You're trying to come up with solutions for problems that only exist in the minds of the NHL's puppets, the hockey media.
You're trying to dispel something as a myth when the evidence is right in front of you.
Let's say that the CBA doesn't change, and 10 years from now, two teams, the Calgary Flames and the New York Rangers, are on the cusp of being an elite team. They are equal in terms of talent, experience and age. They have built a solid core of players, but they both have one major weakness, that of a playoff experienced, checking line centre. Let's also say that a player that has those attributes is available as a UFA.
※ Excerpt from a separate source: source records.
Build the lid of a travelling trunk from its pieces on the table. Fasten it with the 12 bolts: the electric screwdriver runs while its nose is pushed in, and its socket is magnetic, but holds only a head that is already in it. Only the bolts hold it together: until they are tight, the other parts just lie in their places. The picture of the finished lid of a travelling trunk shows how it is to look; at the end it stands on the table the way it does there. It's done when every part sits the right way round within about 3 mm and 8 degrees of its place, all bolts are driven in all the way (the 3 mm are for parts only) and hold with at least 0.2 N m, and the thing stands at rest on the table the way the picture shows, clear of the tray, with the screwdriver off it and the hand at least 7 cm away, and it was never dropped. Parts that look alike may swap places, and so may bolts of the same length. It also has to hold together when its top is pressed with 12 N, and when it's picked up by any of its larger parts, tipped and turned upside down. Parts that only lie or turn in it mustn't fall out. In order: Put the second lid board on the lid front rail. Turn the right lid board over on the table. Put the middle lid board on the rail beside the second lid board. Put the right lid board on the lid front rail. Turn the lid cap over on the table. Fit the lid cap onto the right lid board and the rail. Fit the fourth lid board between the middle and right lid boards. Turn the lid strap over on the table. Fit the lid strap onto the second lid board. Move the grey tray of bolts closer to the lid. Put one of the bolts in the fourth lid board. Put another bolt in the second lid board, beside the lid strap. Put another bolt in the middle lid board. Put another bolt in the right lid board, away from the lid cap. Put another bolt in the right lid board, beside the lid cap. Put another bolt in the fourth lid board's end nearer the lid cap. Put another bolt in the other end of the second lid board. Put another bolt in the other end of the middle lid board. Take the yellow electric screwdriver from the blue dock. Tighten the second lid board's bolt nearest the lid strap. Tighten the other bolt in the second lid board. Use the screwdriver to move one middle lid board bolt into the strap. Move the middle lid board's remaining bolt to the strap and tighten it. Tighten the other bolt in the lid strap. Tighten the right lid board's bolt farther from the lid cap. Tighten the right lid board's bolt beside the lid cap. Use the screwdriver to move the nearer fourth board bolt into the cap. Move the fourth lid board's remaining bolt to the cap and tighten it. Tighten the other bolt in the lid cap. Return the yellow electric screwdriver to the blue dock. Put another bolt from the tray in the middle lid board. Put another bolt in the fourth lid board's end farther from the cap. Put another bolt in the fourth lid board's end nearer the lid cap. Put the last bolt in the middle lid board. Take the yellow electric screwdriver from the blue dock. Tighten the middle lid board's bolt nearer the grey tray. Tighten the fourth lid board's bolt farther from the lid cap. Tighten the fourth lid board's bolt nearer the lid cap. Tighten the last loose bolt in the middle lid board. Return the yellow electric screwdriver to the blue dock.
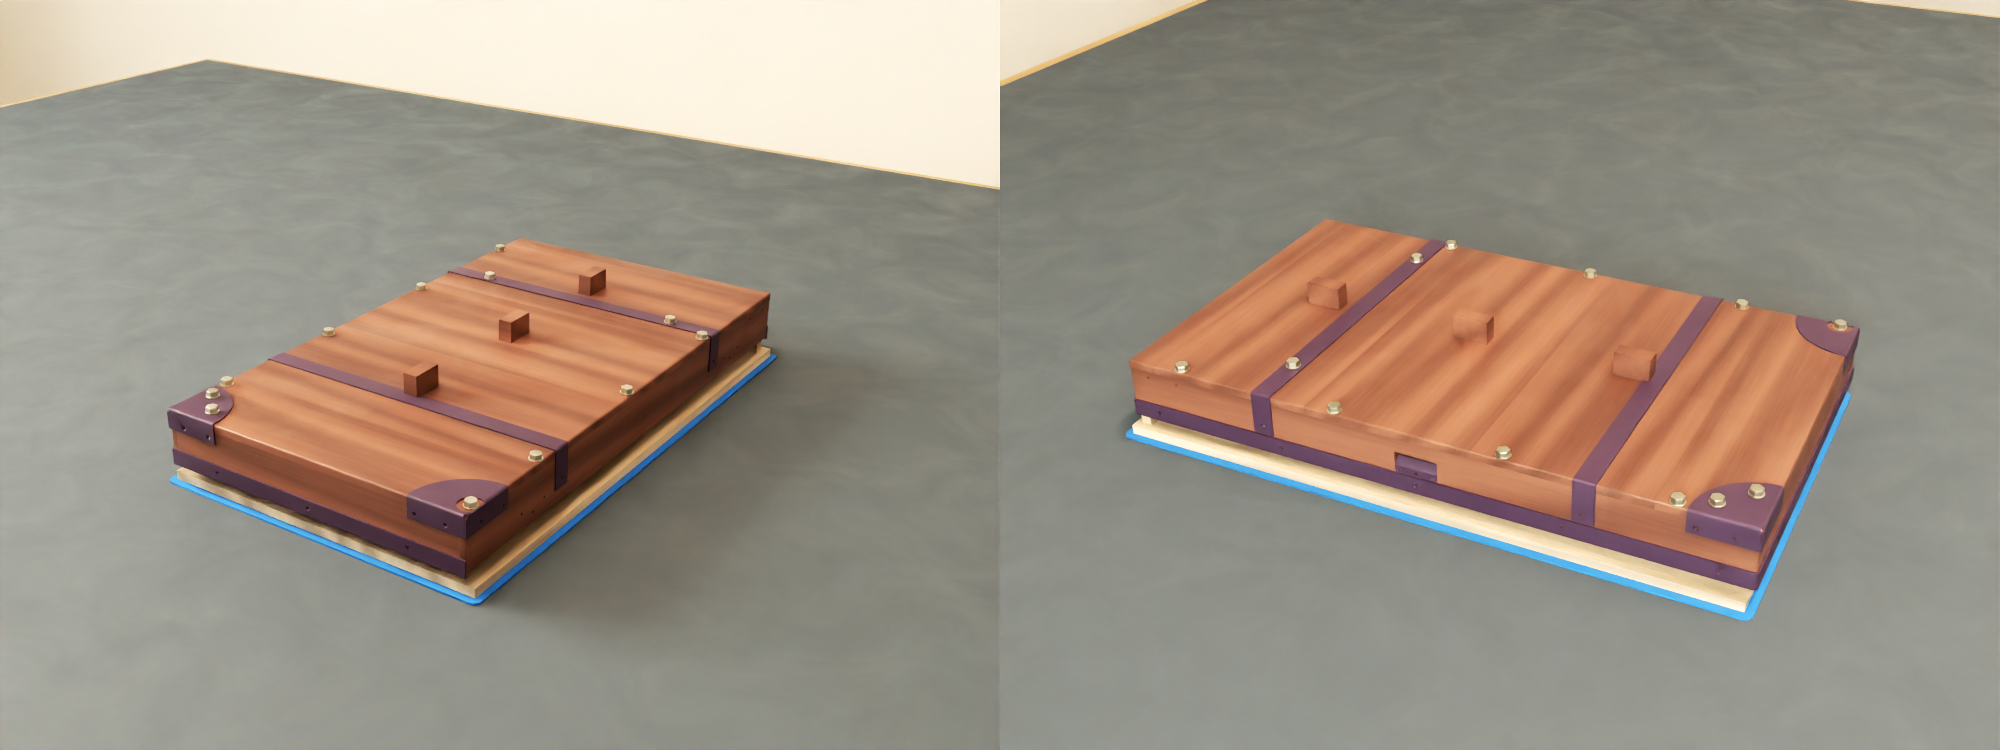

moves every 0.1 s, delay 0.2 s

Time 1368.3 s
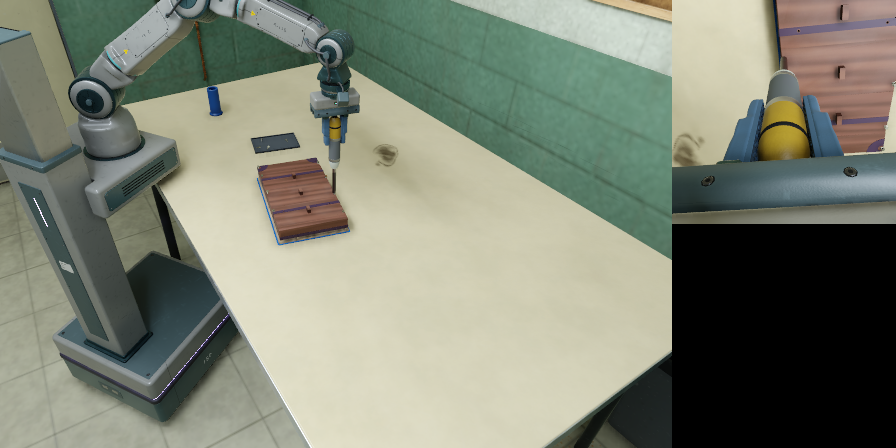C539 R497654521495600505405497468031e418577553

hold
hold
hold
It would make sense that both teams would be interested in that player's services, and both teams would make an offer. Based on what we know about the markets, who do you think will win the bidding war? They both will gain equally in terms of on-ice performance, but the Rangers market provides a greater return for the incremental success. It allows them to put a higher bid in for the player. The Rangers get their player, and move into elite status. The Flames miss out on their player, and struggle at the mediocre level.
But hey, keep on repeating your line that payroll doesn't performance. If you repeat it enough times, maybe it will come true.
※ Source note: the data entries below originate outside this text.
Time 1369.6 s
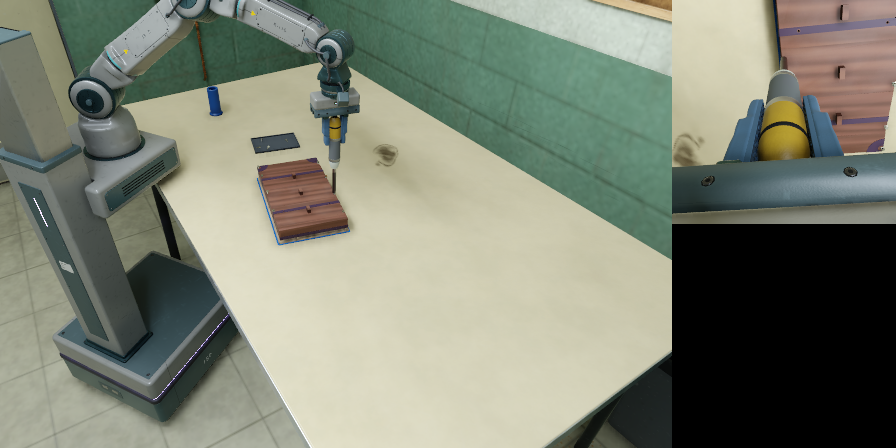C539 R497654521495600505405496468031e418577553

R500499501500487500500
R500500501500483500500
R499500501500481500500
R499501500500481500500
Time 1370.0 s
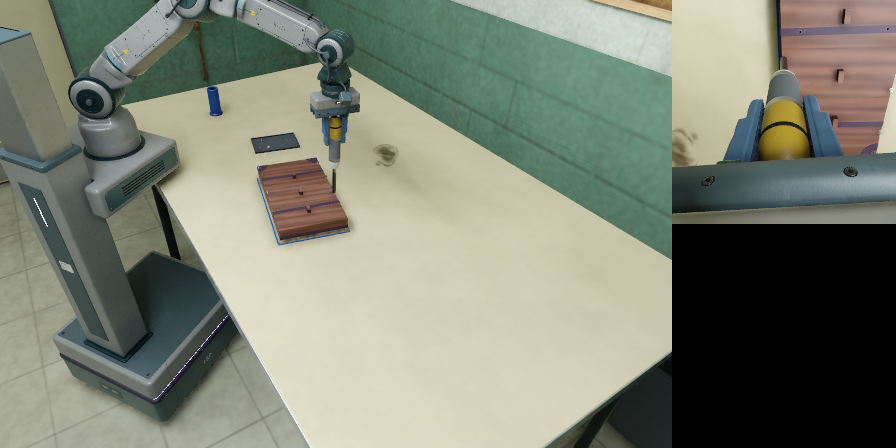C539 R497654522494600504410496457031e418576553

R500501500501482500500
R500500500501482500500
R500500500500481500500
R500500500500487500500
As for Colorado, they built the elements for their team as one of the poorest in the league. They moved into elite status when the acquired Patrick Roy, a move made possible by their new economic condition. I don't see why you would bring it into the discussion, as it only serves to disprove your point.
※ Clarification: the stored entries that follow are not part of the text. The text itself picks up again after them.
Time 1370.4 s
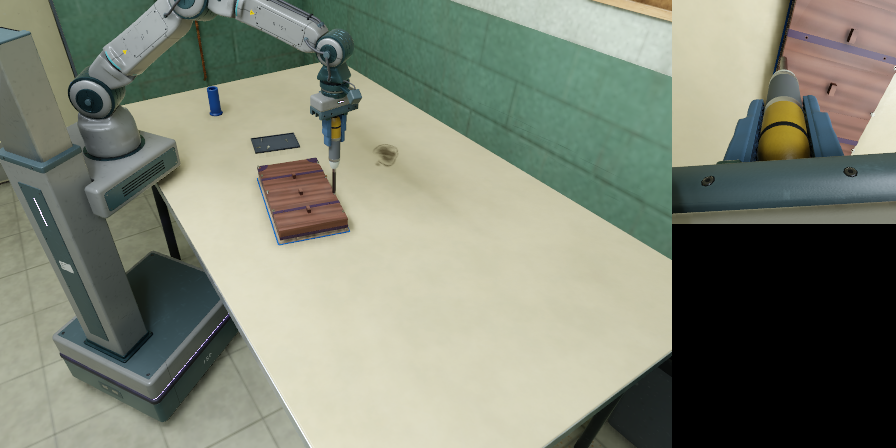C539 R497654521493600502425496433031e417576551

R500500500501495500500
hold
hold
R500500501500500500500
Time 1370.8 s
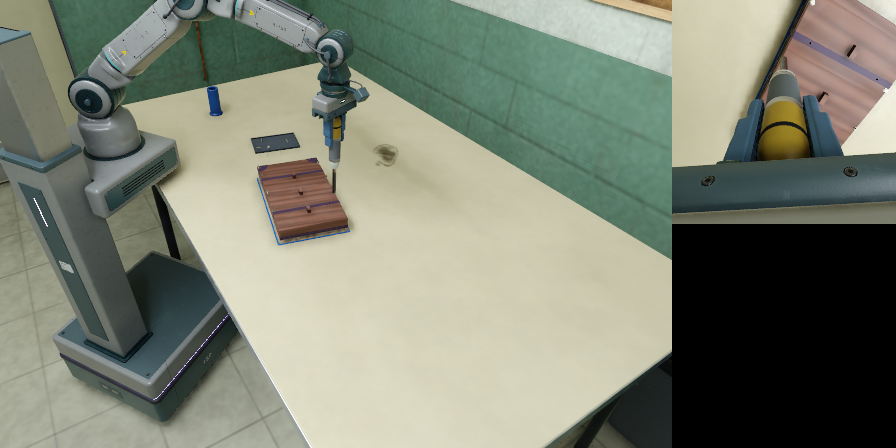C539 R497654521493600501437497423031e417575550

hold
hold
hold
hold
The Rangers and Leafs have been poorly managed teams. I don't think anyone on these boards have claimed big money spent poorly will get you anywhere. People like to point to the Rangers as an example that you cannot buy a cup, but they have had the worst reign of management in the league. The Leafs on the other hand, have also been a poorly managed team, but not to the same extent as the Rangers. They have been near the top in league spending in the last 5 or 6 years, and it has propelled them to mediocre playoff success despite having a poor track record in terms of drafting and player development. If money truly didn't impact success, they would have been missing the playoffs for most of that time period.